Cálo: Puro Cabúl
The Caló word today is cabulear. It’s a verb meaning to joke around or to be ironic or sarcastic. There’s nothing exactly comparable in Spanish, other than the term burla, which means to make fun of somebody. It’s likely a contraction of a several words or even a whole narrative about somebody being made a fool of. When you sense cabúl, there’s a joke going on and a victim is paying for it.
By Oscar "El Marfa" Rodriguez
Chabela did not like it one bit that her daughter, Chabelita, had stayed out late. She feared it was a gateway idea that could lead to bad things. She needed to nip it in the bud.
Meanwhile, Chabelita didn’t want to let on that they had gone to the dance and that she had kissed a boy she didn’t know. Only her childhood friend and neighbor, Boy, knew. Her mom wouldn’t like it. Now she needed to survive breakfast without spilling any details and causing her mom to start investigating her.
“Pos, what time did you come in?” Chabela asked, with the exact time when Chabelita walked through the front door seared in her mind, 11 o’clock.
“About midnight, cause I could hear the werewolves,” said Chabelita sarcastically.
“Oh, you gonna cabulear? Keep at it. See if you go out again,” said Chabela.
“Well, not too late. I got here earlier but stayed outside with Boy cause I could see the TV was on in your bedroom. I came in right after you turned it off,” said Chabelita.
“Nel, a long time passed after I turned it off,” said Chabela.
“So you didn’t watch the novellas?” asked Chabelita.
“Ya, I watched them. That girl that came to the hacienda from the big city got in big trouble with her aunt and her husband, whom she had been leading on,” said Chabela.
“What? Her aunt caught her?” asked Chabelita.
“Pos, almost. She noticed her husband keeped asking about her niece, and that other stuff,” said Chabela.
“Eeee! And what did the girl say?” asked Chabelita.
“Pos, puro cabúl. She kept changing the subject and tried to keep the conversation light. But she knew her aunt was on to her,” said Chabela.
“You know she’s going to handle the situation like she runs the hacienda, with an iron fist.”

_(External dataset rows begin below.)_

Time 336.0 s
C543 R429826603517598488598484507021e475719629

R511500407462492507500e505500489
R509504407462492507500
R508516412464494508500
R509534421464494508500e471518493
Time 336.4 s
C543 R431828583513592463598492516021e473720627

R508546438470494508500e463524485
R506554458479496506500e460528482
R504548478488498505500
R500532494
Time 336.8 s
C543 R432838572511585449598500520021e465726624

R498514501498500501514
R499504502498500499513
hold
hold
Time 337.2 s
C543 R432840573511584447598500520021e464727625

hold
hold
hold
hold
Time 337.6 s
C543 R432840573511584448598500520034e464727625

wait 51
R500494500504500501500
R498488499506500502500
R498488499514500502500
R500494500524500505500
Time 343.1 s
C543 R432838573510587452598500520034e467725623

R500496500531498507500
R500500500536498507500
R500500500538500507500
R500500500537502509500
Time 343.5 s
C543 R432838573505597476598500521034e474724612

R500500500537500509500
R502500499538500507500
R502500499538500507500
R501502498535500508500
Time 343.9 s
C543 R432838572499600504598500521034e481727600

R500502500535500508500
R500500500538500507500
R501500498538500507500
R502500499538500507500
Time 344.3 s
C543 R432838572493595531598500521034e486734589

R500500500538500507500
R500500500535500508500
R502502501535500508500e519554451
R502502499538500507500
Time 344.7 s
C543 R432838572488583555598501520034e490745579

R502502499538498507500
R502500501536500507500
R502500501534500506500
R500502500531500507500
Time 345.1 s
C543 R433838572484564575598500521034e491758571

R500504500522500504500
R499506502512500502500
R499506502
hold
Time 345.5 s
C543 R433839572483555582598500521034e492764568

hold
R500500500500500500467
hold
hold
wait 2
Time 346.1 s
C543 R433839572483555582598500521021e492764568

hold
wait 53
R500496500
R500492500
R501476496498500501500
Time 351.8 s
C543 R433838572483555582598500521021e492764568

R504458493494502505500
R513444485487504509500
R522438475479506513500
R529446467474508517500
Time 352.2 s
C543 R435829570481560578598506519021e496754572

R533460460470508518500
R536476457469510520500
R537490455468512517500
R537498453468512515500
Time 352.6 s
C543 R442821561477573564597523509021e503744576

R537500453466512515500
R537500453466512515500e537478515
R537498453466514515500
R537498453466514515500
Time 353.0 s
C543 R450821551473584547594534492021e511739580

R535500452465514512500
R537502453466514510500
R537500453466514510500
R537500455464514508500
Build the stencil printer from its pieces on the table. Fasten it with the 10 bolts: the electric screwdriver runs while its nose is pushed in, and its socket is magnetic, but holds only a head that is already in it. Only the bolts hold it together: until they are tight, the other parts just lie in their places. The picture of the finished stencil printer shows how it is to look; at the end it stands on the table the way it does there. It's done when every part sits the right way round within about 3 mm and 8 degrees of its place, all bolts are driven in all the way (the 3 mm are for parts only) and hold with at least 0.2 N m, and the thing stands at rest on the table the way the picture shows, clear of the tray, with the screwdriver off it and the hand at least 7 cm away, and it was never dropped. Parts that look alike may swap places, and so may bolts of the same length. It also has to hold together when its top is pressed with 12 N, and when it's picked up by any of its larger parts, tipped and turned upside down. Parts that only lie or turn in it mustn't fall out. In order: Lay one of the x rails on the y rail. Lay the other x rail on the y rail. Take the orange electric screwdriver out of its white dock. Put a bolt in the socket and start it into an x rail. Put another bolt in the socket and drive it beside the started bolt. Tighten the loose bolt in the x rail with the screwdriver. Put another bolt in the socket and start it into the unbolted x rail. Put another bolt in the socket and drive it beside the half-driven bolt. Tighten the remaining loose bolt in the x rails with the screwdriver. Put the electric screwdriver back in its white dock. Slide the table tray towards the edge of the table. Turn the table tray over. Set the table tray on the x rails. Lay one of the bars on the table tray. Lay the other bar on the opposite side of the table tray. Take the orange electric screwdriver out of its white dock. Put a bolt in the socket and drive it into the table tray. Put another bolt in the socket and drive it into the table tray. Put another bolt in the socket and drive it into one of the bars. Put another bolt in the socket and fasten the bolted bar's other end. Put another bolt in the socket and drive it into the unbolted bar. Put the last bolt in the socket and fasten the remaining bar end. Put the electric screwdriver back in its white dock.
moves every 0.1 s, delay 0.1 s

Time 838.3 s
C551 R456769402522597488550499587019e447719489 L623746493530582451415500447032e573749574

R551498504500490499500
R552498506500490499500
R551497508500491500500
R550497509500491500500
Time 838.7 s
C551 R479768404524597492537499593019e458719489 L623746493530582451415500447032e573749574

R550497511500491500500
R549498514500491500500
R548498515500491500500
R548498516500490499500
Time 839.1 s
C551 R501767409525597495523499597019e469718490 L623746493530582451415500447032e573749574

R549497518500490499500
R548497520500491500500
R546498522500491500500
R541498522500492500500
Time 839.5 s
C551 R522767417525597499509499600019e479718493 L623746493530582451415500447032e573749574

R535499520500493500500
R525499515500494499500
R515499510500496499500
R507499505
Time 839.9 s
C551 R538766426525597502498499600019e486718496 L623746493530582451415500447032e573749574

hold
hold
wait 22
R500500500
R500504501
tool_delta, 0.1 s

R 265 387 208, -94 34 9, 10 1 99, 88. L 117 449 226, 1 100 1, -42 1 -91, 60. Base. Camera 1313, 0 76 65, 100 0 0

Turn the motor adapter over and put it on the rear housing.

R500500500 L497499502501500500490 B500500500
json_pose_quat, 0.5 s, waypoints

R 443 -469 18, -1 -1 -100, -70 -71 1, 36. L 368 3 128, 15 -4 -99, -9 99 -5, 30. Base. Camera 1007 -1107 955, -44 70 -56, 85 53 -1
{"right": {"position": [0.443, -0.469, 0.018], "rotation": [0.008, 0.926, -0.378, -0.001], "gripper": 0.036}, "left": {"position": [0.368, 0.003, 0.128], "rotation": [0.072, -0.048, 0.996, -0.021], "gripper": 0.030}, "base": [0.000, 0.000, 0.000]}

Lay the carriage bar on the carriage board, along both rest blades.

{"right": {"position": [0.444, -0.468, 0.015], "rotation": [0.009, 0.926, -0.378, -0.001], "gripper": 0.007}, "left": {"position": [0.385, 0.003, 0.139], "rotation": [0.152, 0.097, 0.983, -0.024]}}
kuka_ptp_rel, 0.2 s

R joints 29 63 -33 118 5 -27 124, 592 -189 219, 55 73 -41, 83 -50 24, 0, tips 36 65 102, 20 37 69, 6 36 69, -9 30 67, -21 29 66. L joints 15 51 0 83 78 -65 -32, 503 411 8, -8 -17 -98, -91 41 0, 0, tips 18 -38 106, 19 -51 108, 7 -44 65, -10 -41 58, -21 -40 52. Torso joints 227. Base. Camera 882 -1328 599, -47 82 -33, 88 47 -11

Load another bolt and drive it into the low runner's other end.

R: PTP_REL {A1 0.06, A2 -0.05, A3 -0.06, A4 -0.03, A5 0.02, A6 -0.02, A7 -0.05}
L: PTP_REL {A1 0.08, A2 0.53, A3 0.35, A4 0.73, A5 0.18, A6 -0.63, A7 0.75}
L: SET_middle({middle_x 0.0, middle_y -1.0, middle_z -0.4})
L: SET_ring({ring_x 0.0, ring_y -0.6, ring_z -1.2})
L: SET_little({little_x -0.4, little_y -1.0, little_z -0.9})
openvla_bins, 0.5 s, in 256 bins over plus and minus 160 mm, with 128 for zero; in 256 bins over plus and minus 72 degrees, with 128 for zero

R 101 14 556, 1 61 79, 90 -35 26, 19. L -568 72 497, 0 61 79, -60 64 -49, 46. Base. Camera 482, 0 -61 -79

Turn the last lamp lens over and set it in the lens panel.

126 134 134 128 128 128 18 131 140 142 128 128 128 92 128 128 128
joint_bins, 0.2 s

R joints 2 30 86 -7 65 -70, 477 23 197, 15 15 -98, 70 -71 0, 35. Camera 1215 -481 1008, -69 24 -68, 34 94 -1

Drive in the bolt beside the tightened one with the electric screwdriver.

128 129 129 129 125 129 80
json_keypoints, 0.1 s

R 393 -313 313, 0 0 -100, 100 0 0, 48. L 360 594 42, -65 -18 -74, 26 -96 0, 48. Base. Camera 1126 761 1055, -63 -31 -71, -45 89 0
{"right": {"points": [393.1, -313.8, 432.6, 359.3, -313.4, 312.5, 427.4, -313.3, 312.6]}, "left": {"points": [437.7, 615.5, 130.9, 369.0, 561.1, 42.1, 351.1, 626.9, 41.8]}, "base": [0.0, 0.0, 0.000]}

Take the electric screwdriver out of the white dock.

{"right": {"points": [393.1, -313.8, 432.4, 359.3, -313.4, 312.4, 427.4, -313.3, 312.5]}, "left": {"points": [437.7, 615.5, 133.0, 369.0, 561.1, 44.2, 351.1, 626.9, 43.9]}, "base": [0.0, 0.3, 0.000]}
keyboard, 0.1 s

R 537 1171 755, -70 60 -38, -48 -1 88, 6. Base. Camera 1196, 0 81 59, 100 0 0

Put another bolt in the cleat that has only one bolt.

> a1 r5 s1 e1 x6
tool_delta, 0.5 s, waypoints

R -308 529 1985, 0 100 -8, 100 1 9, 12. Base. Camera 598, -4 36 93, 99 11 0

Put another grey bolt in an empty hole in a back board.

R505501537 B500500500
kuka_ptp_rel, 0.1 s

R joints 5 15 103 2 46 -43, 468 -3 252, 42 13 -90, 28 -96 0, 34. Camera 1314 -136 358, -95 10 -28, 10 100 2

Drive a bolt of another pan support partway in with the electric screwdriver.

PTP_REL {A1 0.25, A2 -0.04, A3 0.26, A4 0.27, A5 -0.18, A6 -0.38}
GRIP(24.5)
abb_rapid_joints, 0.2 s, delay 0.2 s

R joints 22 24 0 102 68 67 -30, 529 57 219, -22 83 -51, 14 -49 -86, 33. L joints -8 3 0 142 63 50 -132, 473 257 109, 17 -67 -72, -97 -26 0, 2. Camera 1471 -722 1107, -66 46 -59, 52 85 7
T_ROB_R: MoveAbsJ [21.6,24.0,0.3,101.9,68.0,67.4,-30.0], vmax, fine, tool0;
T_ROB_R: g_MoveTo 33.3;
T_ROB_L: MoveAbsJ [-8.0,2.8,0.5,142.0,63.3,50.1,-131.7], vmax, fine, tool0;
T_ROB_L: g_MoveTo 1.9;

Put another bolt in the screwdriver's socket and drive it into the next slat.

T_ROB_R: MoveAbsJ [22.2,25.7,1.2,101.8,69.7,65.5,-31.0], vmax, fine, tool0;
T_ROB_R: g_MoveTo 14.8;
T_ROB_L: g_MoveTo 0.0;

“I wonder how she’s going to get out of it this time?” said Chabelita.
“Pos, I don’t think she’s going to make it. Her aunt is too sharp to be fooled,” said Chabela.
“So she tried to cabulear, but her aunt wouldn’t go for it?” said Chabelita.
“Not only that, the aunt started to cabulear herself. She started talking about werewolves on the hacienda, men or women who would follow her and be waiting for her when she came home and tear her flesh out,” said Chabela.
Chabelita didn’t say anything.
“The novela turned to werewolves?” asked Chabelita.
“Si. The whole night did,” said Chabela.
“Nah, that’s puro cabúl,” said Chabelita.
“Pos maybe on TV, but in real life. You better watch it with those werewolves cause they’re real. And they’ll get you,” said Chebela.